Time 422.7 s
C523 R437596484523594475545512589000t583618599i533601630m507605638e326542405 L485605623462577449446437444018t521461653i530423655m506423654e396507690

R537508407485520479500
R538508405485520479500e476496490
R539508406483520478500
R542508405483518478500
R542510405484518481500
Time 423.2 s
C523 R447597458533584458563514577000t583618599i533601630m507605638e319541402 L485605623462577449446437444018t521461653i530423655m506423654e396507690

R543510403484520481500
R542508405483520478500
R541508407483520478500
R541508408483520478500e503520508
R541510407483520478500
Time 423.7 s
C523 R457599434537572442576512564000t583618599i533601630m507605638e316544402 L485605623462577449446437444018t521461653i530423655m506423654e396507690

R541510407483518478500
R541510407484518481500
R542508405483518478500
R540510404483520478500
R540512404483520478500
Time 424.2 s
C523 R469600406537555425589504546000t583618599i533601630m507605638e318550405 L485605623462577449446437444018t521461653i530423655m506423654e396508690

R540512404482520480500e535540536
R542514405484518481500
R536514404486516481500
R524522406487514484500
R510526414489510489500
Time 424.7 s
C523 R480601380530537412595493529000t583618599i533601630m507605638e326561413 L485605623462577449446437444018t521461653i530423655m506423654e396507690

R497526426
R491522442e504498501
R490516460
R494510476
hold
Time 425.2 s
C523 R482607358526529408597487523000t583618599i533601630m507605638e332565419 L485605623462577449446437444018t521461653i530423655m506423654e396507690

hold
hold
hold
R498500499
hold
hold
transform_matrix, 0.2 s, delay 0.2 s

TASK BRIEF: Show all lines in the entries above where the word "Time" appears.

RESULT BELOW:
Time 422.7 s
Time 423.2 s
Time 423.7 s
Time 424.2 s
Time 424.7 s
Time 425.2 s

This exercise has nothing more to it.